Let’s go a bit deeper, though. What does an “army of will” look like? How does it behave? How does it fight? How does a relatively small nation like Japan take on giant Russia in the war of 1904–05, for example, and triumph? We are lucky to have evidence from the army itself for this war, a memoir by a junior officer named Tadayoshi Sakurai entitled Human Bullets. To say Lieutenant Sakurai was “brave” misses the point completely. He wasn’t just brave. He actually wanted to die, he courted it, he demanded it, and he wanted every soldier in the army to do likewise. He describes soldiers weeping at not being allowed into battle. He describes a comrade actually committing ritual suicide (sepukku) to make up for the “shame” not being mobilized rapidly enough. Before every engagement, he shares the ceremonial drink of water with his comrades, the ritual of purification before death. He is eager, even frantic, in courting death, and he eventually pays the price: Russian shrapnel catches him in the first Japanese assault on Port Arthur and shatters his right arm. “Crippled and useless,” he describes himself, and yet there is a tone of satisfaction even in that grisly phrase. The book is a paean to “the Japanese ideal and determination to die in honor but never live in shame,” as he puts it.
Even the title of the book is revealing. The Russians had superior firepower in this war. The Japanese equalizer was a willingness to charge forward no matter what the situation or odds, to be “human bullets” in the service of the emperor and to lay down their lives without a moment’s hesitation.
To which we should make two comments. First, even with human bullets scorning death and hurtling themselves against superior enemy firepower, Japan barely won this war. Indeed, the margin of victory was Tsarist Russia’s rickety political and social structure. Trying to prosecute a war and supply a mass army fighting in the empire’s Far Eastern periphery was beyond Nicholas II and his minions. Certainly they were incapable of unleashing anything like the true military potential of their sprawling empire. That would be left to a later, much more ruthless Communist regime. By 1905 revolution had engulfed Russia, and the Tsar had no option but to open peace talks.

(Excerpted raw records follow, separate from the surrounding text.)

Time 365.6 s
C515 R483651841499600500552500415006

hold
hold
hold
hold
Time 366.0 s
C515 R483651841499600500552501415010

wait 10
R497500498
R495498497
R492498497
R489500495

We sometimes forget, however, that the Japanese, too, were exhausted by this point. They had fired off their entire arsenal of men and materiel, their field logistics were atrocious, and the treasury was bankrupt. The Russo-Japanese War was a victory, yes, but the margin was much narrower than the Japanese were willing to admit.

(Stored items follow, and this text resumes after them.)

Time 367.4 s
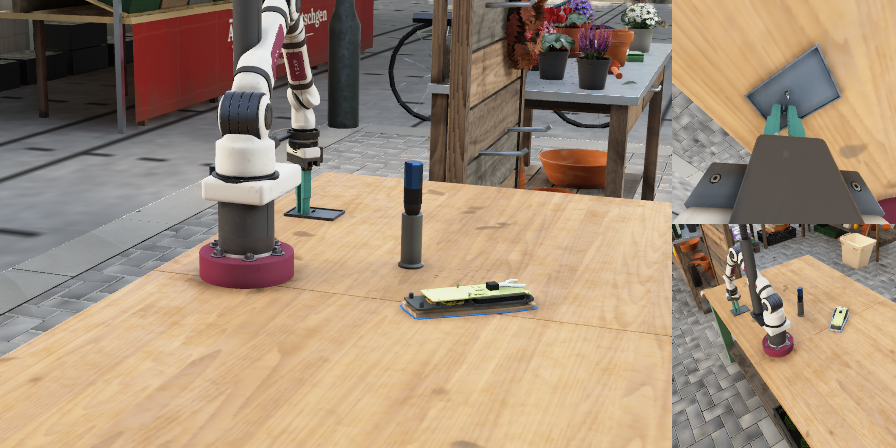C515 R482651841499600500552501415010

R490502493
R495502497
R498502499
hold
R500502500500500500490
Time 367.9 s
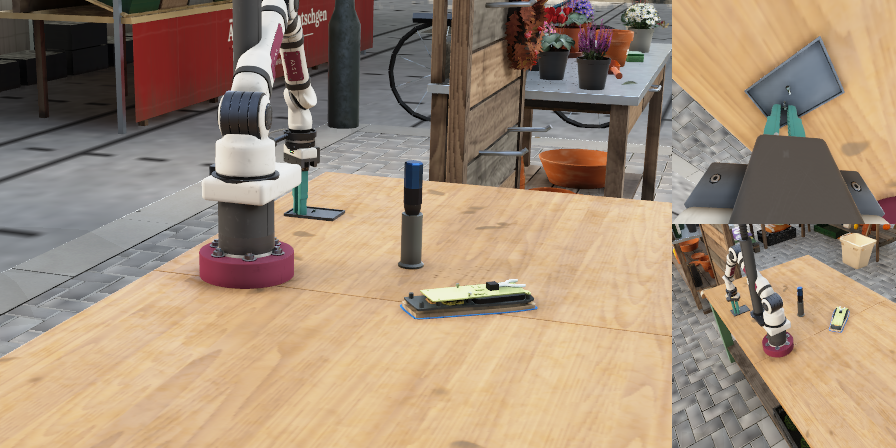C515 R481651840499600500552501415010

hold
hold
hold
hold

Second, let’s be honest about what actually happened at the front. Despite Sakurai’s extravagant claims, how many of those hapless Japanese conscripts throwing themselves against the Port Arthur fortifications really wanted to be human bullets? We know today that there were more than a few regiments that simply refused what they viewed as their officers’ senseless orders to attack enemy machine guns. And yes, despite the mythology, this war featured Japanese soldiers surrendering repeatedly. In modern combat, when your unit suddenly finds itself cut off without hope of relief, it happens. While the Japanese triumphed over Russia in this war, they didn’t suddenly reverse the laws of modern military physics. They weren’t supermen, and they died like any other soldiers when you shot them. Moreover, responsible commanders at the front recognized the problem, and protested to their superiors about the nonsensical infantry doctrine they were called upon to implement. There were also repeated protests among the civilian population once the needlessly high Japanese casualty statistics became public knowledge.

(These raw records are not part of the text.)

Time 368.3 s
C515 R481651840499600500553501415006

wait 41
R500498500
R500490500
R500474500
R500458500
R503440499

The army’s high command and government dwelt on none of these unpleas-antries, however. As far as the generals were concerned, a win was a win. They preferred to talk about the soldiers who carried out suicidal attacks, or who killed themselves rather than surrender, or who died with the words “Port Arthur” on their lips. These heroes were declared “war gods” (a new concept in Japan) and held up as examples for young Japanese boys to emulate. In the wake of the victory over Russia, it was fairly simple to silence contrary voices and doubters.
I admit, I’m ambivalent. There are times when I read Human Bullets and I respond to it. How wonderful, I think, to love your country so dearly! What an awesome and mysterious thing it must be to make that supreme sacrifice! Dulce et decorum est.
But there are many other times that I read Sakurai, urging the youth of Japan to follow his example, to have their limbs blown off and their bodies shattered and to die in senseless military adventures, and I want to resurrect him solely for the purpose of trying him as a war criminal.